TJ bloqueia R$ 52 mil de ex-prefeito em MT por atrasar contas de energia

fbdef9afd332beb4ff864e33112949b0Por unanimidade, a Terceira Câmara Cível do Tribunal de Justiça bloqueou R$ 52 mil do patrimônio do ex-prefeito de Rondonópolis (212 km ao Sul de Cuiabá), Ananias de Souza Filho (PR).
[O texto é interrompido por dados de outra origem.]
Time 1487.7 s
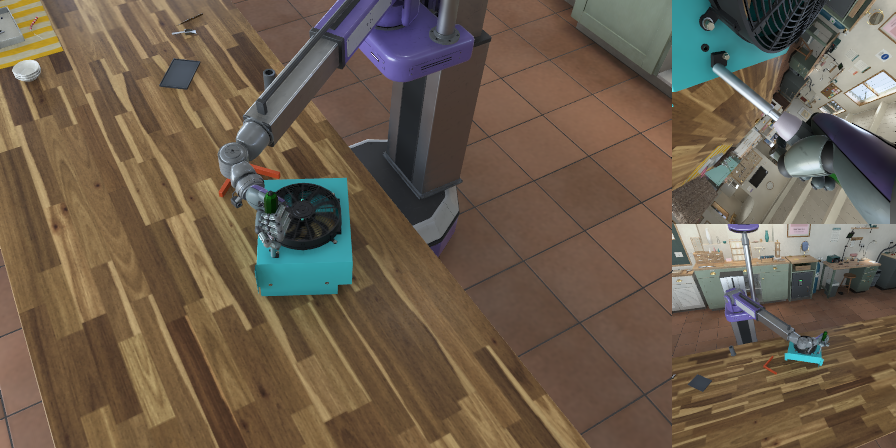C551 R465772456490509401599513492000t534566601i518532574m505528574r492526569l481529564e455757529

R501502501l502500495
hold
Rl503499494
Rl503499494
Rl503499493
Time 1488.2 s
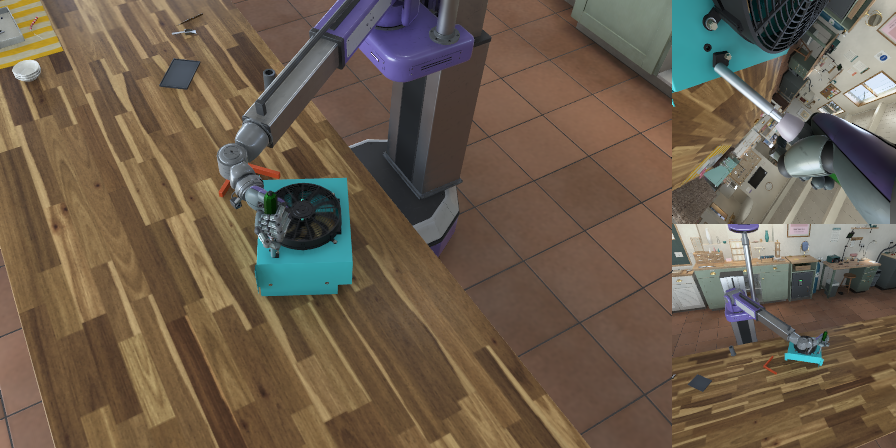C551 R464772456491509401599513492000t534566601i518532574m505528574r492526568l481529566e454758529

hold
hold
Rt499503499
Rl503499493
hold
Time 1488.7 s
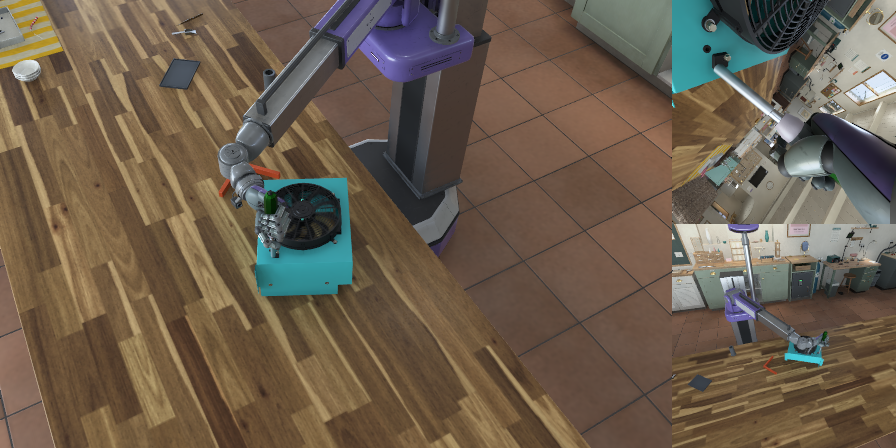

Os magistrados acolheram parcialmente recurso de apelação do MPE (Ministério Público Estadual) que ingressou com agravo de instrumento para reformar decisão de primeiro grau que julgou improcedente o pedido.

Inicialmente, o MPE requeria o bloqueio de R$ 156 mil, mas foi alegado que não havia provas suficientes para configurar improbidade em outros atos administrativos que não fosse o pagamento de faturas de energia elétrica em atraso. A ação civil pública por improbidade administrativa remonta ao período em que Ananias Filho exerceu o mandato de “prefeito tampão” em Rondonópolis.

Com a cassação do prefeito da época, José Carlos do Pátio (SD) e da vice-prefeita Marilia Salles, em abril de 2012, coube ao republicado concluir o mandato, após ser votado em eleição indireta da Câmara Municipal, a qual exercia a função de presidente. O MPE sustenta que Ananias Filho cometeu improbidade administrativa, pois agiu com negligência na gestão dos recursos públicos municipais efetuando o pagamento das contas de energia elétrica em atraso.

Pelo mesmo motivo, o TCE (Tribunal de Contas do Estado) condenou Ananias Filho e ainda lhe aplicou pagamento de multa. A documentação serviu de base para a ação civil pública, porém, a defesa do republicano sustenta que houve falhas do TCE, ainda passíveis de correção.

Para acartar parcialmente o bloqueio de bens, o desembargador Márcio Vidal, sustentou que o relatório do TCE estava convincente em relação ao pagamento das faturas de energia em atraso. Porém, não havia necessidade de bloquear o montante de R$ 156 mil pela fragilidade das demais provas.

“No caso vertente, visualizo, a princípio, o preenchimento dos requisitos necessários ao deferimento do pedido, porquanto o relatório do TCE-MT demonstra má gestão pública com o pagamento de multa, juros e correção monetária decorrentes de atraso no pagamento de despesas com serviços de energia elétrica e quantifica o dano causado.

Nesse contexto, possível a decretação de indisponibilidade no valor do dano apurado, atualizado até o ajuizamento da ação, qual seja de R$ 52.300,21″, diz trecho da decisão.